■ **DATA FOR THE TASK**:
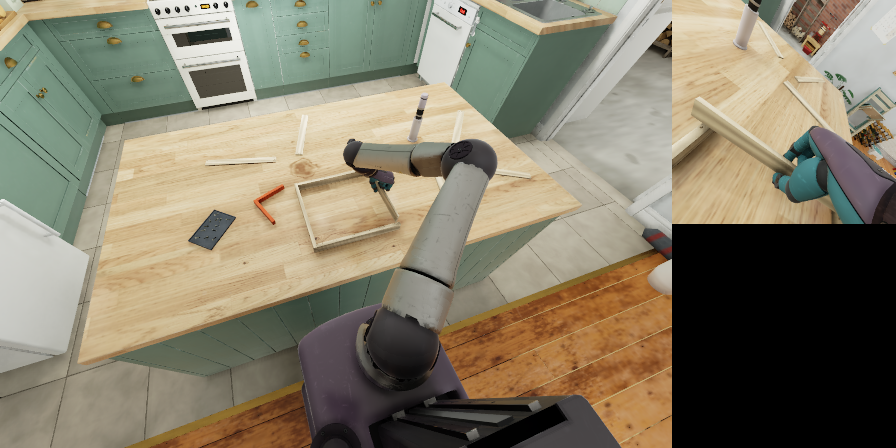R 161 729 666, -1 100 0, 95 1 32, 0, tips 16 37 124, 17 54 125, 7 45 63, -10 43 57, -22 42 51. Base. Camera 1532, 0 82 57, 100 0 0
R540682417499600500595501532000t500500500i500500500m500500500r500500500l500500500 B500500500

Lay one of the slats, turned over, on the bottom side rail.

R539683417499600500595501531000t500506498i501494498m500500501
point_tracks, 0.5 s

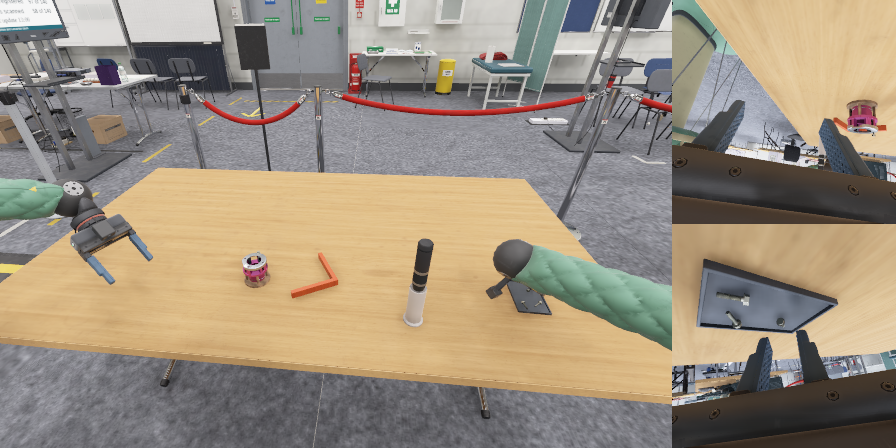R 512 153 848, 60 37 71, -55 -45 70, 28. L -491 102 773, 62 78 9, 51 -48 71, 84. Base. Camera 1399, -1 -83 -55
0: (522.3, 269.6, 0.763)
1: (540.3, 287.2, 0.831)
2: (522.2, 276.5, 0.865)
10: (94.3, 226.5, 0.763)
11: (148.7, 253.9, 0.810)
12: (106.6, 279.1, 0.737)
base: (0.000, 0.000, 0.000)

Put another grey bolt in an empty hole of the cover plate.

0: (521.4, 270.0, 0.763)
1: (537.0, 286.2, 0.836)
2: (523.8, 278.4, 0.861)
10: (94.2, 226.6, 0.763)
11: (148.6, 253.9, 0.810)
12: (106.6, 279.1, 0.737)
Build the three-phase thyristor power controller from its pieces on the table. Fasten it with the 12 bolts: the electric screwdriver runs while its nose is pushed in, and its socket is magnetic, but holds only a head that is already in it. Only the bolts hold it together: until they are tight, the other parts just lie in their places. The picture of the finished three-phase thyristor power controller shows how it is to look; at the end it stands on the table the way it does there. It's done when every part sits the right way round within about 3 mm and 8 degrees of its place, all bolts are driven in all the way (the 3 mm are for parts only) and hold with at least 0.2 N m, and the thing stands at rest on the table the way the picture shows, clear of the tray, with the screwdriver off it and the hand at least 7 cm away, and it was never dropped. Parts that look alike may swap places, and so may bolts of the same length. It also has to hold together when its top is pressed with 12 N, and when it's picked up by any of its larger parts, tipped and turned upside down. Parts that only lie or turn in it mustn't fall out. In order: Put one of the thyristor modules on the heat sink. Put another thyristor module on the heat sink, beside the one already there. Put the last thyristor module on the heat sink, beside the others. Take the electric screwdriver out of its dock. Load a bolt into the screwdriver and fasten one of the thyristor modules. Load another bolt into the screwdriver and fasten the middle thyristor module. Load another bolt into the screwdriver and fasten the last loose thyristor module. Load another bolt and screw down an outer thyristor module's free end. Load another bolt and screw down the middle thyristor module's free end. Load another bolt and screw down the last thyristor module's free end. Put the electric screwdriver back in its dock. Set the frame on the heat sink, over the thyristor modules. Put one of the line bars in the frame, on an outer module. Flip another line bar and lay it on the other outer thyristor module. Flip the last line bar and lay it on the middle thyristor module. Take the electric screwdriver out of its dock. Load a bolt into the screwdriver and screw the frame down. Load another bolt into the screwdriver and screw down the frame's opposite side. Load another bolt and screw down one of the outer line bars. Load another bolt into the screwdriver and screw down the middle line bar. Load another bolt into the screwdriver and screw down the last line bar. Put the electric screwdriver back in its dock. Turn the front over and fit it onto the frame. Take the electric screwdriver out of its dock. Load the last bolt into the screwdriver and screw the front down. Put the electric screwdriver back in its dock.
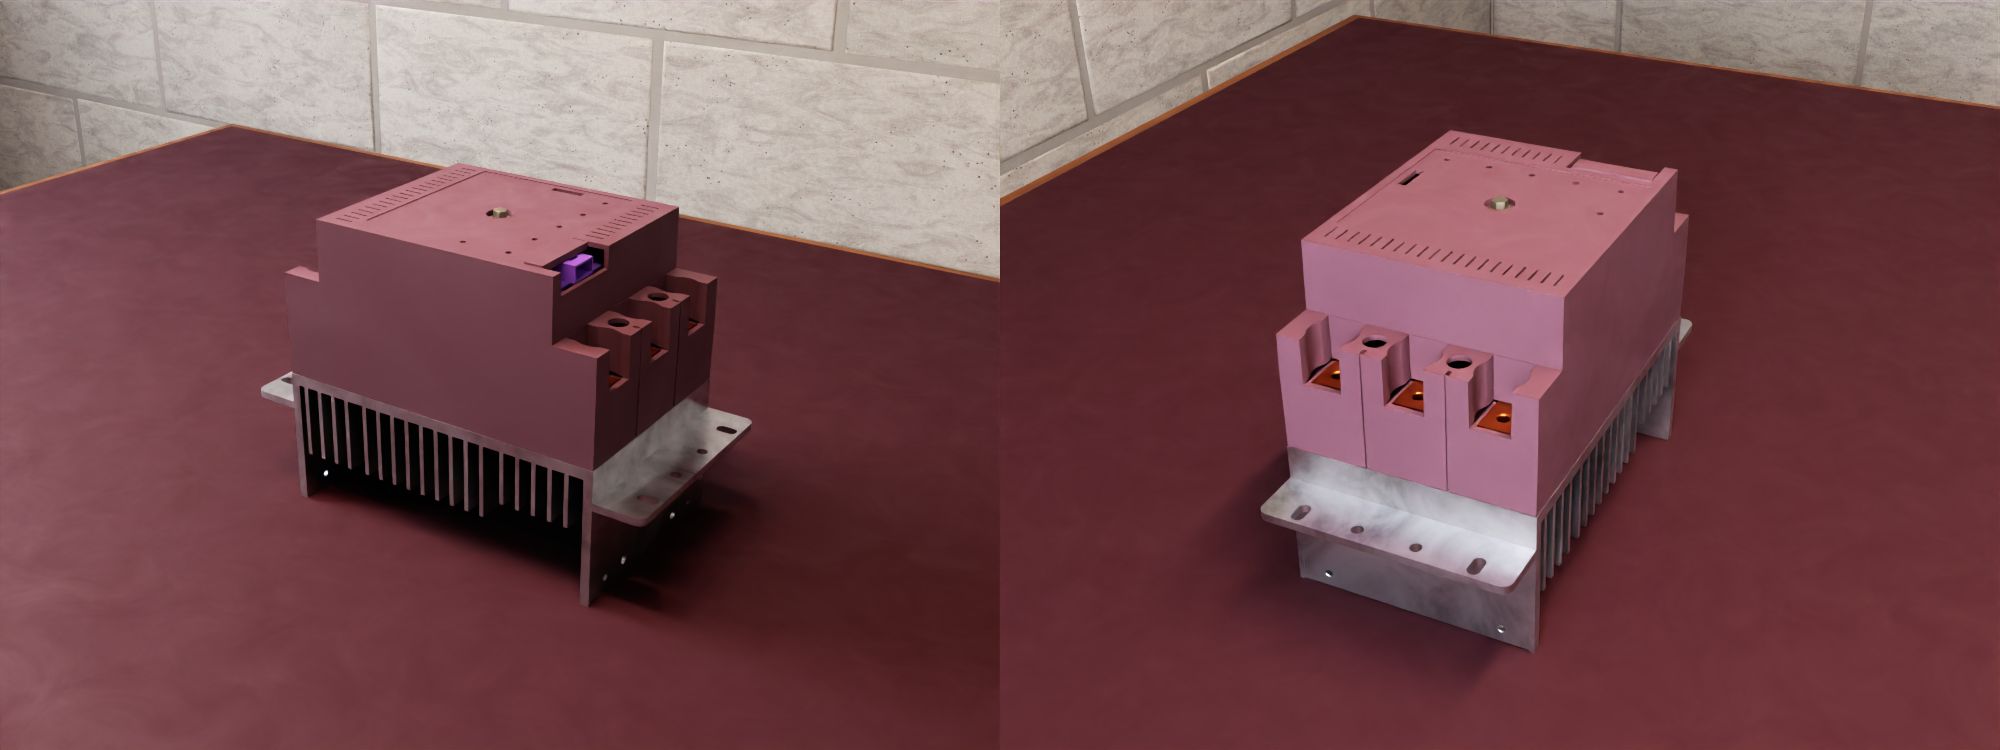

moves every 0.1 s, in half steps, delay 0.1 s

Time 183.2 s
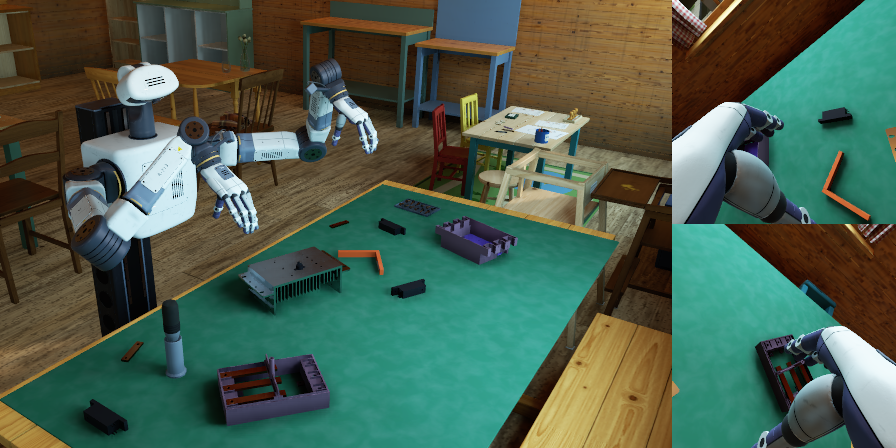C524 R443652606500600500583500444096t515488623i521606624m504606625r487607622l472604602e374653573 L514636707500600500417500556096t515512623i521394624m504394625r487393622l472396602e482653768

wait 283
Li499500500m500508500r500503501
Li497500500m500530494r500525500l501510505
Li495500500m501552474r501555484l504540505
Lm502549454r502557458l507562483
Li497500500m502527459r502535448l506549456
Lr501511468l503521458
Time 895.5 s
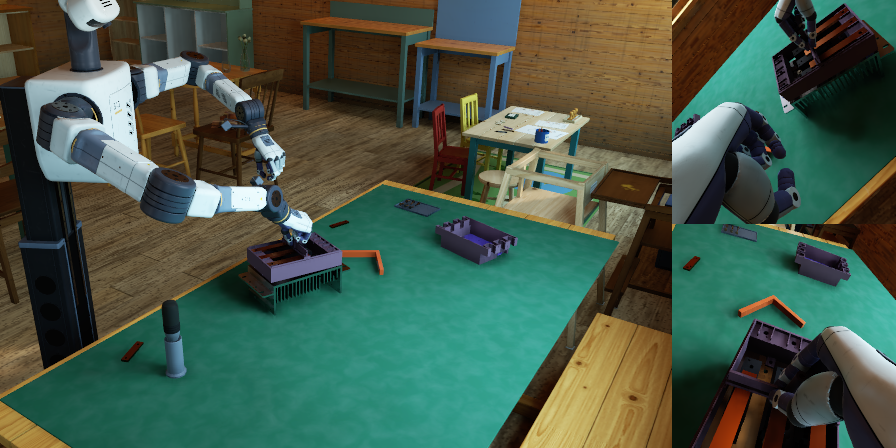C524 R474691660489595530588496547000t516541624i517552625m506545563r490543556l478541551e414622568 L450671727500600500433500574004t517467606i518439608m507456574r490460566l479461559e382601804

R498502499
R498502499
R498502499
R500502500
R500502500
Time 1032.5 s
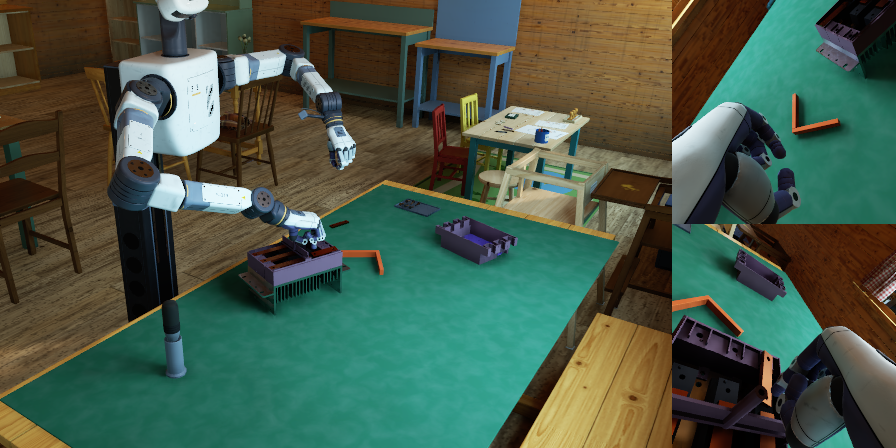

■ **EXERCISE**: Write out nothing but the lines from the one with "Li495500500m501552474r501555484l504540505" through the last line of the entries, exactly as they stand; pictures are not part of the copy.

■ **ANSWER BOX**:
Li495500500m501552474r501555484l504540505
Lm502549454r502557458l507562483
Li497500500m502527459r502535448l506549456
Lr501511468l503521458
Time 895.5 s
C524 R474691660489595530588496547000t516541624i517552625m506545563r490543556l478541551e414622568 L450671727500600500433500574004t517467606i518439608m507456574r490460566l479461559e382601804

R498502499
R498502499
R498502499
R500502500
R500502500
Time 1032.5 s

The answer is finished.